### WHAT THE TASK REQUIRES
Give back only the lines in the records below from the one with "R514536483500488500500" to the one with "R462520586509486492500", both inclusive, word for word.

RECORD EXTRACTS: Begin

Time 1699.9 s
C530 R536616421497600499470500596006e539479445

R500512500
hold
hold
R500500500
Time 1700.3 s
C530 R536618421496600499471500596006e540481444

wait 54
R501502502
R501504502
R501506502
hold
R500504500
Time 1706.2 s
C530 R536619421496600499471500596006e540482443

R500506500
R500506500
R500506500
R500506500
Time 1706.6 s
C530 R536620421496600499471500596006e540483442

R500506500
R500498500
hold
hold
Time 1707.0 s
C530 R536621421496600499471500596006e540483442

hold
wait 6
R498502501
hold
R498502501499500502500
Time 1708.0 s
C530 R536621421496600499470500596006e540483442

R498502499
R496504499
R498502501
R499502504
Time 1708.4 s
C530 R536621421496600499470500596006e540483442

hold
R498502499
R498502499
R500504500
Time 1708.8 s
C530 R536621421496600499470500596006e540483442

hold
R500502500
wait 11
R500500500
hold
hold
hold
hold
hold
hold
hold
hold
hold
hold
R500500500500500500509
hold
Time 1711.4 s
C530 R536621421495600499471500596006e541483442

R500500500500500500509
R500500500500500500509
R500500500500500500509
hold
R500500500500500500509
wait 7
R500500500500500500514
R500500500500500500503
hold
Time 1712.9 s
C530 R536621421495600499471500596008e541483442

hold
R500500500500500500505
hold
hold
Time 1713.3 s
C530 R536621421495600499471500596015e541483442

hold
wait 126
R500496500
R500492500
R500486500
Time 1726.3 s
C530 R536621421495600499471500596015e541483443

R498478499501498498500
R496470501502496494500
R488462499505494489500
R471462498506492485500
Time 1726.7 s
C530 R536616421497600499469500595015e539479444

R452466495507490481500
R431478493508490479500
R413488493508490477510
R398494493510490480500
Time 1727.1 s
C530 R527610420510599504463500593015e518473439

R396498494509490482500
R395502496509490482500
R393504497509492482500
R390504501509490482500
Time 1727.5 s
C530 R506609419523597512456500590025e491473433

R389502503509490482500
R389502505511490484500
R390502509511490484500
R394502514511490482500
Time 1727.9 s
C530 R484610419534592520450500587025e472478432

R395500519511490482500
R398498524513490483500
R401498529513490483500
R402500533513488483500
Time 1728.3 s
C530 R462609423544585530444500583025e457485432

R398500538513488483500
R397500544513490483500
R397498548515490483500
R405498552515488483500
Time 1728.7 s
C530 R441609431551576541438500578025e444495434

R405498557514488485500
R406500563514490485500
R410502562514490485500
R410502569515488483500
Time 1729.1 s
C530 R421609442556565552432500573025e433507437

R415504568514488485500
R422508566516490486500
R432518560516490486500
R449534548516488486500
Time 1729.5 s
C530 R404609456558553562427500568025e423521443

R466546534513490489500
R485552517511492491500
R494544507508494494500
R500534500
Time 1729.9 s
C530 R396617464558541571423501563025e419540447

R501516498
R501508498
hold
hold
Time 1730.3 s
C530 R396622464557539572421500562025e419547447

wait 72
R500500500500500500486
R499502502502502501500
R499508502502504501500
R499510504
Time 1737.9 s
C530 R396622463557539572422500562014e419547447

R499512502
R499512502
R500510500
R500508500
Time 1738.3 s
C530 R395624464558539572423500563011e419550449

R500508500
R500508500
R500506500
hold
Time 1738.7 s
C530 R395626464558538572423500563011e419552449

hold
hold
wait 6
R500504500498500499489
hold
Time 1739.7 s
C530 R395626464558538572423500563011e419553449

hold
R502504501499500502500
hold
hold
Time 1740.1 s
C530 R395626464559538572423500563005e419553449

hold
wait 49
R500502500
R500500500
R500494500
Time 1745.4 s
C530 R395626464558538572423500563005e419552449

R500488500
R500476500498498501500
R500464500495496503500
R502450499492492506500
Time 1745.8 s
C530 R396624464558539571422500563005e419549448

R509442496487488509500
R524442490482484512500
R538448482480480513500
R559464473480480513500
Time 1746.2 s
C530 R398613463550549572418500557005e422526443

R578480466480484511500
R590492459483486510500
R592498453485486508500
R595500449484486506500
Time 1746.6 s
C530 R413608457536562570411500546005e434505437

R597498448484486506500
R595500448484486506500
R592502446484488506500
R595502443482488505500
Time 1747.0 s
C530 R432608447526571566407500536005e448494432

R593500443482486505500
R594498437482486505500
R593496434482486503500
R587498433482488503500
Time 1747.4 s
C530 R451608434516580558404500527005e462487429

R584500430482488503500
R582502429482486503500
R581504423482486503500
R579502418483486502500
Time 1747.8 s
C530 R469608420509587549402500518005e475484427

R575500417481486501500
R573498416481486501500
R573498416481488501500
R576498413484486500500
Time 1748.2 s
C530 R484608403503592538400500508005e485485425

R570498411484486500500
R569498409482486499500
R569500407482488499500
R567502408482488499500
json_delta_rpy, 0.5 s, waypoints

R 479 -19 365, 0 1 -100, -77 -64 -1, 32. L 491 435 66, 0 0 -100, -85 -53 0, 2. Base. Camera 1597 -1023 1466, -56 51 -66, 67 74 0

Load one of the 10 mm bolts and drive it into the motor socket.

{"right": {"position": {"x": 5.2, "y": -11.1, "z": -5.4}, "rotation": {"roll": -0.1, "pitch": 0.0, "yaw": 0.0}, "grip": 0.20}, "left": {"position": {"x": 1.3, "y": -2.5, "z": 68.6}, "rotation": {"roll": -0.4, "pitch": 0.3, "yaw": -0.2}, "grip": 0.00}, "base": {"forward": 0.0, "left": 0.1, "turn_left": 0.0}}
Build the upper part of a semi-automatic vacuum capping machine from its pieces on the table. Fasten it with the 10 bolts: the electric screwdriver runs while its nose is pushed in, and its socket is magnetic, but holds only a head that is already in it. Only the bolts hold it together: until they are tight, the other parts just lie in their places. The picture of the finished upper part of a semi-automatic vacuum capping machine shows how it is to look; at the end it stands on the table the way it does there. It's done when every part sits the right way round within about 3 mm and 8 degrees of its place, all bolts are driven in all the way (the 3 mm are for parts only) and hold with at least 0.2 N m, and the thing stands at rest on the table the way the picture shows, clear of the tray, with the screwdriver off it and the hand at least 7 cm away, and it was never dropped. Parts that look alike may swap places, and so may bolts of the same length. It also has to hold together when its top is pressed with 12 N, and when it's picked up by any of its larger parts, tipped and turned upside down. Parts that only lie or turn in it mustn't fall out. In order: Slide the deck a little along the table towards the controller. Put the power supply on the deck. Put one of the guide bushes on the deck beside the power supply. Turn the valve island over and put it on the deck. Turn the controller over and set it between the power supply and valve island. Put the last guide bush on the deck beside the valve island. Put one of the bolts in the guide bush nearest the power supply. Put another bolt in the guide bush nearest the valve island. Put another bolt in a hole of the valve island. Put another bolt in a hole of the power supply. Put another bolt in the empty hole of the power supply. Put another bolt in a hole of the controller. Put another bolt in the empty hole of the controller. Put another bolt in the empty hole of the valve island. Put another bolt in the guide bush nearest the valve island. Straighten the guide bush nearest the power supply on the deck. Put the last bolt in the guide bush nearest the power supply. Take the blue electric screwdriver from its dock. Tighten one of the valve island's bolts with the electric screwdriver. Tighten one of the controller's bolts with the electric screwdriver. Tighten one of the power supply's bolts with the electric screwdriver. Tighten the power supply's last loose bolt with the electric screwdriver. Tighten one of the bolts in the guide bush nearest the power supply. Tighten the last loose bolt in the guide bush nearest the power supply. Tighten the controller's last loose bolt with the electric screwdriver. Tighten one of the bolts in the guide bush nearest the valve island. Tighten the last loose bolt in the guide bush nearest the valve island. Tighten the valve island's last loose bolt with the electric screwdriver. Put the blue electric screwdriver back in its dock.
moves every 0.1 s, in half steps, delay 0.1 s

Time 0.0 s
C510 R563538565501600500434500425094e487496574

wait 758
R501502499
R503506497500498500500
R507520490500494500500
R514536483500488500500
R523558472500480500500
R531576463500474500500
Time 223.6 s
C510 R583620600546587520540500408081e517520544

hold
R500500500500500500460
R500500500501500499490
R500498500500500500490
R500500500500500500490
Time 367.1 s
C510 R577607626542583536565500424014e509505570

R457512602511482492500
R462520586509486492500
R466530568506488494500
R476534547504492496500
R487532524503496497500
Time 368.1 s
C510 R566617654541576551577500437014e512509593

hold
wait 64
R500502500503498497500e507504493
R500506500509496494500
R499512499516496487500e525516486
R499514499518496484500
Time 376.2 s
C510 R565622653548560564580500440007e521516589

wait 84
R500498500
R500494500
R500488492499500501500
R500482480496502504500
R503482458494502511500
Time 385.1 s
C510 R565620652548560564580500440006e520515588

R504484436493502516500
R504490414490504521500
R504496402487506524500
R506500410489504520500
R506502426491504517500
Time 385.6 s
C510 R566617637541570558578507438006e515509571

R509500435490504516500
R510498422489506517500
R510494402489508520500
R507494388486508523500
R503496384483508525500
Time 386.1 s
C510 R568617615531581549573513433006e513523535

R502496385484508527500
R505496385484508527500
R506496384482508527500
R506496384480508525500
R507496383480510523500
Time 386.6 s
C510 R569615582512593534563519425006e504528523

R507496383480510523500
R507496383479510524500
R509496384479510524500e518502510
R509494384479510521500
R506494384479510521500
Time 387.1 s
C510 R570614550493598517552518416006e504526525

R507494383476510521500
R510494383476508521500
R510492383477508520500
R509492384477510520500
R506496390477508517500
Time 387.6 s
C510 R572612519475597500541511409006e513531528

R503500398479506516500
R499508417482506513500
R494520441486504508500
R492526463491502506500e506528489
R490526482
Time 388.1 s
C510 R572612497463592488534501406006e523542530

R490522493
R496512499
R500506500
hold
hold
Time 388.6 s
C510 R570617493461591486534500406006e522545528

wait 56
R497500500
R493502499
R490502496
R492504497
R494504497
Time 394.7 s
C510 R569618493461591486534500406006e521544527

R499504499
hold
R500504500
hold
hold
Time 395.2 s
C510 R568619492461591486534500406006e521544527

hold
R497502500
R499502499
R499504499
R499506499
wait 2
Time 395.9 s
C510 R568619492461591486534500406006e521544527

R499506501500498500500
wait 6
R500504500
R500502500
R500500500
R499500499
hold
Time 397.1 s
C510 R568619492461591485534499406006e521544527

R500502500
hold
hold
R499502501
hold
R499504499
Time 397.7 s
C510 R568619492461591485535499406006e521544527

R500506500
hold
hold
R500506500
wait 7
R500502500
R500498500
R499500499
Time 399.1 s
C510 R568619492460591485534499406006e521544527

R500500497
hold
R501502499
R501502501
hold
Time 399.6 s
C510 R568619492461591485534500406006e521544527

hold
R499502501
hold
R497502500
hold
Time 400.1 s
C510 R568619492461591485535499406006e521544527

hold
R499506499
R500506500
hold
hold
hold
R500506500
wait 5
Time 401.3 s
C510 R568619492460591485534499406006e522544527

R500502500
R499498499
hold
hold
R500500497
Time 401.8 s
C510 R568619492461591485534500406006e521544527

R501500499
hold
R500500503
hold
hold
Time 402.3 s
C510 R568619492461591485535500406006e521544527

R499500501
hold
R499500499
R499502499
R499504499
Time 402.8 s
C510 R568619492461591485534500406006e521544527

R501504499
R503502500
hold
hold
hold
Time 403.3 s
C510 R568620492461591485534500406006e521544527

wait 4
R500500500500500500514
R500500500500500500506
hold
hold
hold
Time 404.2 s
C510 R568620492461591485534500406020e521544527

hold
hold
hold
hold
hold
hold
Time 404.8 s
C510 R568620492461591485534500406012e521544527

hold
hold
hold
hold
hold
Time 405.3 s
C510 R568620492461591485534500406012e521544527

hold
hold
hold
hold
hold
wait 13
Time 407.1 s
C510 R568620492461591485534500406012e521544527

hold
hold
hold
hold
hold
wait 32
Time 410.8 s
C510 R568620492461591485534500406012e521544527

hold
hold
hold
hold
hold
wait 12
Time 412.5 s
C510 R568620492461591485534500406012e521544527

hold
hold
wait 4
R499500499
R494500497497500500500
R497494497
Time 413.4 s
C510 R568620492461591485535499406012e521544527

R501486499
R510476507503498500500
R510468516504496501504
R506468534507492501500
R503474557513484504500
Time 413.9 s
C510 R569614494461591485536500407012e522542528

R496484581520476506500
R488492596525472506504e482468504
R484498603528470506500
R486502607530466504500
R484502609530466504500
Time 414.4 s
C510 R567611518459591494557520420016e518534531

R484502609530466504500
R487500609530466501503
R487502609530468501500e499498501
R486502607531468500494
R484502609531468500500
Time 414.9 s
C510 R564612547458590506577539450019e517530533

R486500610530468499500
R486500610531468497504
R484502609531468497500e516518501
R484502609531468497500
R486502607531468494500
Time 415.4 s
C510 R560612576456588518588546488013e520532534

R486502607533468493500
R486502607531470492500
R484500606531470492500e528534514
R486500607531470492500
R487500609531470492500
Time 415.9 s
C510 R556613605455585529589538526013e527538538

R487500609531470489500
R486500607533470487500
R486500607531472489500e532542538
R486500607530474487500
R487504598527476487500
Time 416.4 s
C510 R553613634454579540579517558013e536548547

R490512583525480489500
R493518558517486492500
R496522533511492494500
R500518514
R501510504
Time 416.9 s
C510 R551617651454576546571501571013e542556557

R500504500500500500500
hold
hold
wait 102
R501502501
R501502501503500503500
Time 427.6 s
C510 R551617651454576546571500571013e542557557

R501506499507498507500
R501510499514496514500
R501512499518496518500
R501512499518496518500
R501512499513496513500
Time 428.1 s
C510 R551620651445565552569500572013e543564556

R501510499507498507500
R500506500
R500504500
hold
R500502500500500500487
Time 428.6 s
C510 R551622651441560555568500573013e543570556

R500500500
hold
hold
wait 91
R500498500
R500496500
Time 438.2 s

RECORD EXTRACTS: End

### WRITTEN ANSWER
R514536483500488500500
R523558472500480500500
R531576463500474500500
Time 223.6 s
C510 R583620600546587520540500408081e517520544

hold
R500500500500500500460
R500500500501500499490
R500498500500500500490
R500500500500500500490
Time 367.1 s
C510 R577607626542583536565500424014e509505570

R457512602511482492500
R462520586509486492500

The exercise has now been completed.